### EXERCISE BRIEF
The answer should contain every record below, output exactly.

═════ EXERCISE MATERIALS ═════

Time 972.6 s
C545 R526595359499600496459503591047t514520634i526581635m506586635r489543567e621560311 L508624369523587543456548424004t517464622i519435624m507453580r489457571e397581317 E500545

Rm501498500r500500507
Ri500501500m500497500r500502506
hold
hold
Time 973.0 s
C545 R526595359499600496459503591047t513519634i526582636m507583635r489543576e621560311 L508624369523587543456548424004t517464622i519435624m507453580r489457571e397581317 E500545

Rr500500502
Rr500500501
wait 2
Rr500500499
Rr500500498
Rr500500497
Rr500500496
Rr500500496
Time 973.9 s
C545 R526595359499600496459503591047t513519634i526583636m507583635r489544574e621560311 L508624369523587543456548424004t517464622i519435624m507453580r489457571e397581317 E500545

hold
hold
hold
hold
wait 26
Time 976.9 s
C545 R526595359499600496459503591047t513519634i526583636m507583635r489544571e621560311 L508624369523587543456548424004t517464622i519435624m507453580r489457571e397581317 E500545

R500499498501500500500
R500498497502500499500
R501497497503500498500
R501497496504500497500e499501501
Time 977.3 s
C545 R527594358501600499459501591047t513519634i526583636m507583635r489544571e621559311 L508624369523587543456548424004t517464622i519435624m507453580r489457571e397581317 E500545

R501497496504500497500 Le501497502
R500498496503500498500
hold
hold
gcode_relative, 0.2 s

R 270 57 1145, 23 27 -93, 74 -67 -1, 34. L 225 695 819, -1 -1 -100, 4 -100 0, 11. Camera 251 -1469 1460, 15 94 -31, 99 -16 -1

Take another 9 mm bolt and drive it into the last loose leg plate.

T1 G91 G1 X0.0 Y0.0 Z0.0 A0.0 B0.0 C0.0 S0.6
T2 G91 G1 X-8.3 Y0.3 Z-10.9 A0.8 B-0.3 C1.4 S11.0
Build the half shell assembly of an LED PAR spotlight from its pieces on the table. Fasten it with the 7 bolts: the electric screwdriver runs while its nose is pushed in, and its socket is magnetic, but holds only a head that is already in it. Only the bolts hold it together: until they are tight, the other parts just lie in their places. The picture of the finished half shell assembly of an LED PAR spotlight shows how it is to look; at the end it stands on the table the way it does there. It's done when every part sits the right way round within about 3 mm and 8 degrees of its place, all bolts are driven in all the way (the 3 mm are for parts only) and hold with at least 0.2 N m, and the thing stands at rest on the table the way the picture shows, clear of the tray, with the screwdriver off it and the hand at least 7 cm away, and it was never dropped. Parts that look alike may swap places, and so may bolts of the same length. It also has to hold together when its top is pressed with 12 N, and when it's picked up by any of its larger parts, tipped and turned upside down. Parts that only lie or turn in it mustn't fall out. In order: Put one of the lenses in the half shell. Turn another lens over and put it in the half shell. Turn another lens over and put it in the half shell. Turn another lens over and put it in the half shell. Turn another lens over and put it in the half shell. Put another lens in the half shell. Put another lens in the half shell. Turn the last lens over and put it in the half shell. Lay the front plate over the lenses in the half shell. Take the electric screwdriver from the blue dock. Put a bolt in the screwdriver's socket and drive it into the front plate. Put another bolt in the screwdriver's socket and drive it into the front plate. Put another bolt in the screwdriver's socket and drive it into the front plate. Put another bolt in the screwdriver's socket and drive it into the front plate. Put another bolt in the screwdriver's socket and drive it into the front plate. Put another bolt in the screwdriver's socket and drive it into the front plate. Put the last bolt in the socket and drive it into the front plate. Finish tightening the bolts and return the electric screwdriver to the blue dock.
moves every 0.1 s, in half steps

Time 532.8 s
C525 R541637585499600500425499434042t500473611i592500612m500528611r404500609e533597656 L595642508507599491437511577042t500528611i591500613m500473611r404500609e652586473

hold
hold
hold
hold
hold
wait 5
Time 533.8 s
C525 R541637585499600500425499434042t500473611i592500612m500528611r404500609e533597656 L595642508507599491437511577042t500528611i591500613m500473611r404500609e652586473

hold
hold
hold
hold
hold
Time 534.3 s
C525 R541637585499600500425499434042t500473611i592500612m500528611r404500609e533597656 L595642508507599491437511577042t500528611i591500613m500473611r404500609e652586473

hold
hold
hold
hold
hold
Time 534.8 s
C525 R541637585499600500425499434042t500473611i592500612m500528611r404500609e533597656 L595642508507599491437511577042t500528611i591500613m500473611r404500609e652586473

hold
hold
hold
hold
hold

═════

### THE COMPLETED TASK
Time 972.6 s
C545 R526595359499600496459503591047t514520634i526581635m506586635r489543567e621560311 L508624369523587543456548424004t517464622i519435624m507453580r489457571e397581317 E500545

Rm501498500r500500507
Ri500501500m500497500r500502506
hold
hold
Time 973.0 s
C545 R526595359499600496459503591047t513519634i526582636m507583635r489543576e621560311 L508624369523587543456548424004t517464622i519435624m507453580r489457571e397581317 E500545

Rr500500502
Rr500500501
wait 2
Rr500500499
Rr500500498
Rr500500497
Rr500500496
Rr500500496
Time 973.9 s
C545 R526595359499600496459503591047t513519634i526583636m507583635r489544574e621560311 L508624369523587543456548424004t517464622i519435624m507453580r489457571e397581317 E500545

hold
hold
hold
hold
wait 26
Time 976.9 s
C545 R526595359499600496459503591047t513519634i526583636m507583635r489544571e621560311 L508624369523587543456548424004t517464622i519435624m507453580r489457571e397581317 E500545

R500499498501500500500
R500498497502500499500
R501497497503500498500
R501497496504500497500e499501501
Time 977.3 s
C545 R527594358501600499459501591047t513519634i526583636m507583635r489544571e621559311 L508624369523587543456548424004t517464622i519435624m507453580r489457571e397581317 E500545

R501497496504500497500 Le501497502
R500498496503500498500
hold
hold
gcode_relative, 0.2 s

R 270 57 1145, 23 27 -93, 74 -67 -1, 34. L 225 695 819, -1 -1 -100, 4 -100 0, 11. Camera 251 -1469 1460, 15 94 -31, 99 -16 -1

Take another 9 mm bolt and drive it into the last loose leg plate.

T1 G91 G1 X0.0 Y0.0 Z0.0 A0.0 B0.0 C0.0 S0.6
T2 G91 G1 X-8.3 Y0.3 Z-10.9 A0.8 B-0.3 C1.4 S11.0
Build the half shell assembly of an LED PAR spotlight from its pieces on the table. Fasten it with the 7 bolts: the electric screwdriver runs while its nose is pushed in, and its socket is magnetic, but holds only a head that is already in it. Only the bolts hold it together: until they are tight, the other parts just lie in their places. The picture of the finished half shell assembly of an LED PAR spotlight shows how it is to look; at the end it stands on the table the way it does there. It's done when every part sits the right way round within about 3 mm and 8 degrees of its place, all bolts are driven in all the way (the 3 mm are for parts only) and hold with at least 0.2 N m, and the thing stands at rest on the table the way the picture shows, clear of the tray, with the screwdriver off it and the hand at least 7 cm away, and it was never dropped. Parts that look alike may swap places, and so may bolts of the same length. It also has to hold together when its top is pressed with 12 N, and when it's picked up by any of its larger parts, tipped and turned upside down. Parts that only lie or turn in it mustn't fall out. In order: Put one of the lenses in the half shell. Turn another lens over and put it in the half shell. Turn another lens over and put it in the half shell. Turn another lens over and put it in the half shell. Turn another lens over and put it in the half shell. Put another lens in the half shell. Put another lens in the half shell. Turn the last lens over and put it in the half shell. Lay the front plate over the lenses in the half shell. Take the electric screwdriver from the blue dock. Put a bolt in the screwdriver's socket and drive it into the front plate. Put another bolt in the screwdriver's socket and drive it into the front plate. Put another bolt in the screwdriver's socket and drive it into the front plate. Put another bolt in the screwdriver's socket and drive it into the front plate. Put another bolt in the screwdriver's socket and drive it into the front plate. Put another bolt in the screwdriver's socket and drive it into the front plate. Put the last bolt in the socket and drive it into the front plate. Finish tightening the bolts and return the electric screwdriver to the blue dock.
moves every 0.1 s, in half steps

Time 532.8 s
C525 R541637585499600500425499434042t500473611i592500612m500528611r404500609e533597656 L595642508507599491437511577042t500528611i591500613m500473611r404500609e652586473

hold
hold
hold
hold
hold
wait 5
Time 533.8 s
C525 R541637585499600500425499434042t500473611i592500612m500528611r404500609e533597656 L595642508507599491437511577042t500528611i591500613m500473611r404500609e652586473

hold
hold
hold
hold
hold
Time 534.3 s
C525 R541637585499600500425499434042t500473611i592500612m500528611r404500609e533597656 L595642508507599491437511577042t500528611i591500613m500473611r404500609e652586473

hold
hold
hold
hold
hold
Time 534.8 s
C525 R541637585499600500425499434042t500473611i592500612m500528611r404500609e533597656 L595642508507599491437511577042t500528611i591500613m500473611r404500609e652586473

hold
hold
hold
hold
hold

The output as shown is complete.